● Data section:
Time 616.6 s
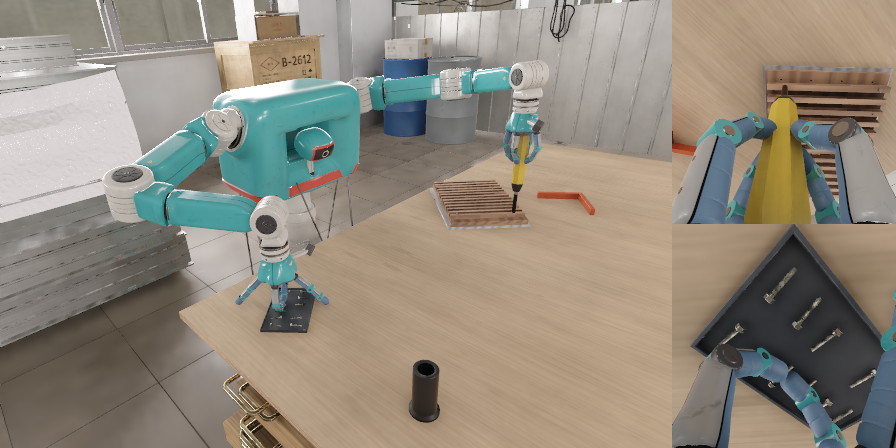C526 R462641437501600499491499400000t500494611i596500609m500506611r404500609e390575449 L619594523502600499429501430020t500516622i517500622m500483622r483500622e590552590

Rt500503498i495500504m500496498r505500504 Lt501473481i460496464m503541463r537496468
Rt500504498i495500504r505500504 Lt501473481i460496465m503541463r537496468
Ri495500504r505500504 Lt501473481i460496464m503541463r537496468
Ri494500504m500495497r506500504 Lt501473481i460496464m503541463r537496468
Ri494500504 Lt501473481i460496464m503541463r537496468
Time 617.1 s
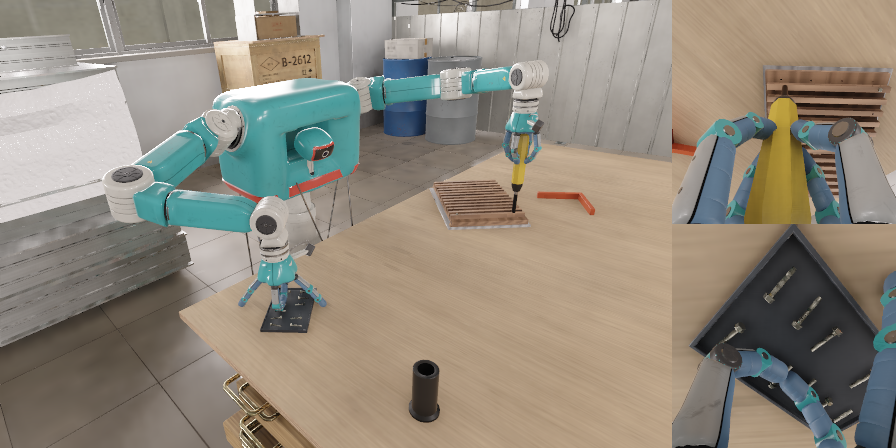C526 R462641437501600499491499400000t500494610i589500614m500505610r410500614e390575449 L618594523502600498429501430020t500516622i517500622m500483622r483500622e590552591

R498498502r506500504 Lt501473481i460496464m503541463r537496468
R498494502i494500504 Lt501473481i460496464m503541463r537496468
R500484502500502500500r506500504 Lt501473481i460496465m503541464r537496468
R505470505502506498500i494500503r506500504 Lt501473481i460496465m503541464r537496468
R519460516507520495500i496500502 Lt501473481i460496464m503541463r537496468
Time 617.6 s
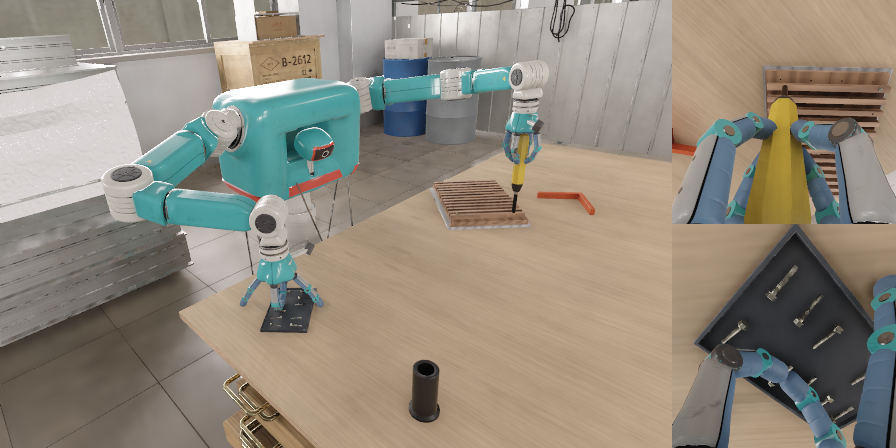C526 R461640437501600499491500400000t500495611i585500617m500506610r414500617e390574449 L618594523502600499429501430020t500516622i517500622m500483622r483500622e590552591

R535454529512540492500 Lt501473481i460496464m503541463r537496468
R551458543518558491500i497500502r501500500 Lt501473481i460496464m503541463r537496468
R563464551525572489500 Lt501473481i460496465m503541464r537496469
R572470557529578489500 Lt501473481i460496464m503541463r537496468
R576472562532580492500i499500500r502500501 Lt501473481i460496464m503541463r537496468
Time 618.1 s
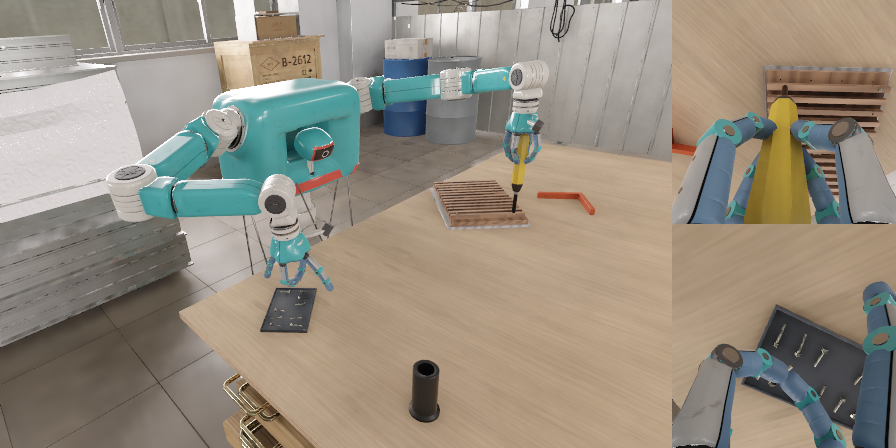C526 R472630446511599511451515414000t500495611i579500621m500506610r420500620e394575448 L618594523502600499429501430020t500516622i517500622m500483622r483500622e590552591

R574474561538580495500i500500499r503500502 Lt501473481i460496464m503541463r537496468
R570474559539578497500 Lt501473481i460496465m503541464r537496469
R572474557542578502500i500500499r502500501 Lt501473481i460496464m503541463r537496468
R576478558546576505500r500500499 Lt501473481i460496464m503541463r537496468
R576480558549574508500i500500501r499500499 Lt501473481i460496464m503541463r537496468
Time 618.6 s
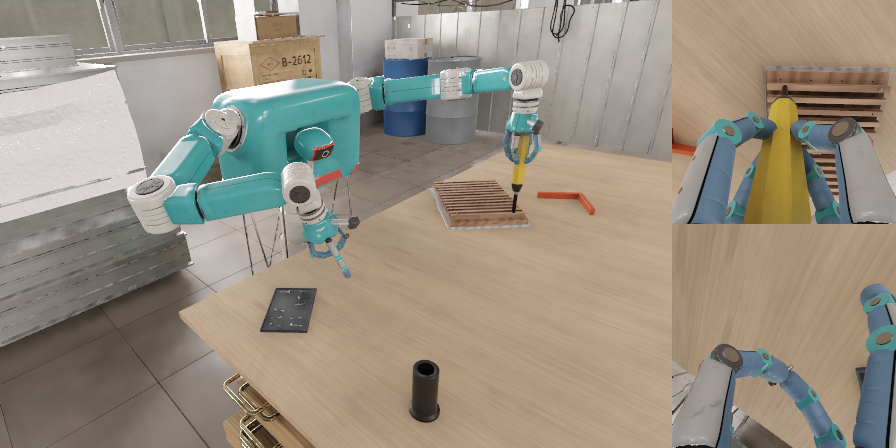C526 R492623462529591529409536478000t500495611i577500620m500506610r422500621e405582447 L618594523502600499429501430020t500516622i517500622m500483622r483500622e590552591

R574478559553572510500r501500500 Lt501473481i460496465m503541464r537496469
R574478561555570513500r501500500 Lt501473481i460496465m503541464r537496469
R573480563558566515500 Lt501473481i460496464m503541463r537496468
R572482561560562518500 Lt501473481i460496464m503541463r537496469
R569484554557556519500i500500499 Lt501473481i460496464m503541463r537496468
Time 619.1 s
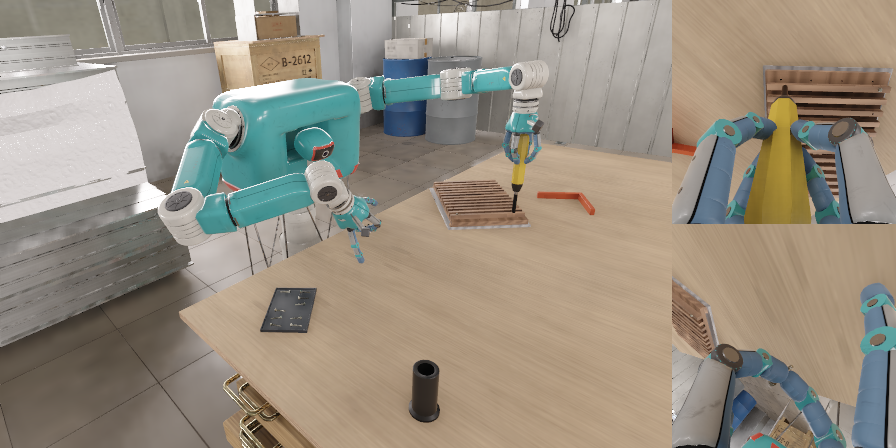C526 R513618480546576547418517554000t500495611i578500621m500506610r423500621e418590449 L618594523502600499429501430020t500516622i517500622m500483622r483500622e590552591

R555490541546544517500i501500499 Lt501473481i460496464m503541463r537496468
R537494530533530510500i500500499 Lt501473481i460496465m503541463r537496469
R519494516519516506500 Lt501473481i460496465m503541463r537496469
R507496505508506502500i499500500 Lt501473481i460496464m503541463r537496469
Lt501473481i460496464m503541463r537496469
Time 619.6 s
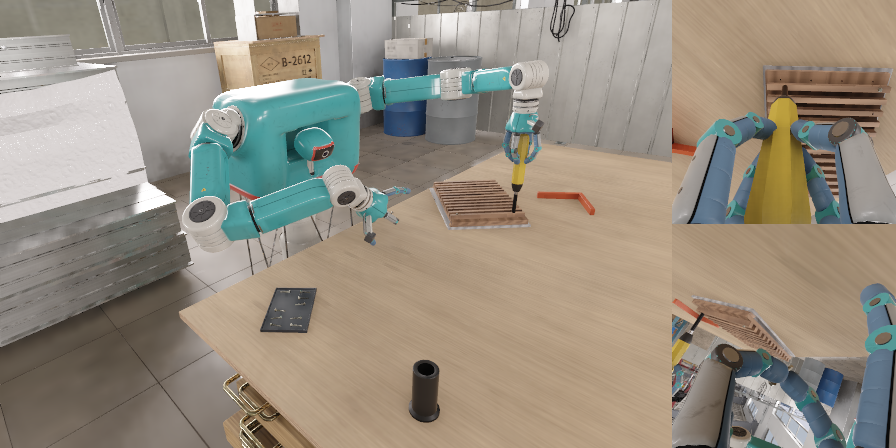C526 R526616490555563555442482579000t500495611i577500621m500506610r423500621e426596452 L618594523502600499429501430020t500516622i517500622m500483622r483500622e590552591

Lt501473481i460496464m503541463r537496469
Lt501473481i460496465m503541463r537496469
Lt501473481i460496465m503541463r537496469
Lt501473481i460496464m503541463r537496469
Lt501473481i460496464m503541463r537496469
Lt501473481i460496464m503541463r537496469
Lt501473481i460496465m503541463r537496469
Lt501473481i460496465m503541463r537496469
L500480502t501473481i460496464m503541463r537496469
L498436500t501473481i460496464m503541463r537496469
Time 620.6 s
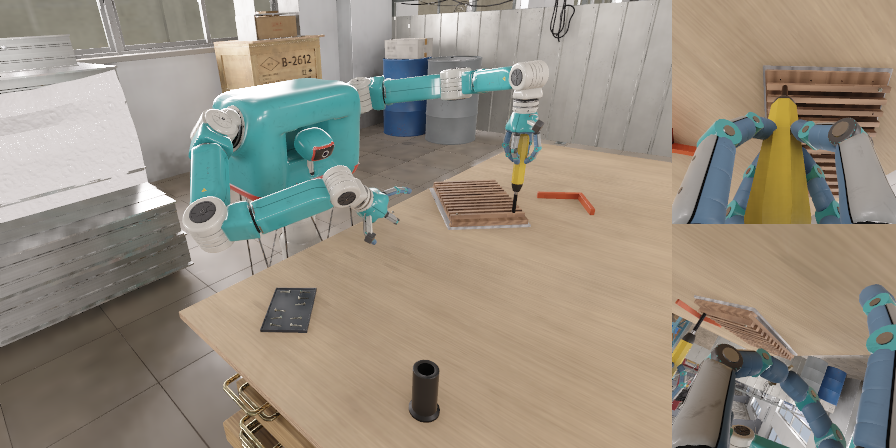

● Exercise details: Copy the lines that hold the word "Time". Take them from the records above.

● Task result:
Time 616.6 s
Time 617.1 s
Time 617.6 s
Time 618.1 s
Time 618.6 s
Time 619.1 s
Time 619.6 s
Time 620.6 s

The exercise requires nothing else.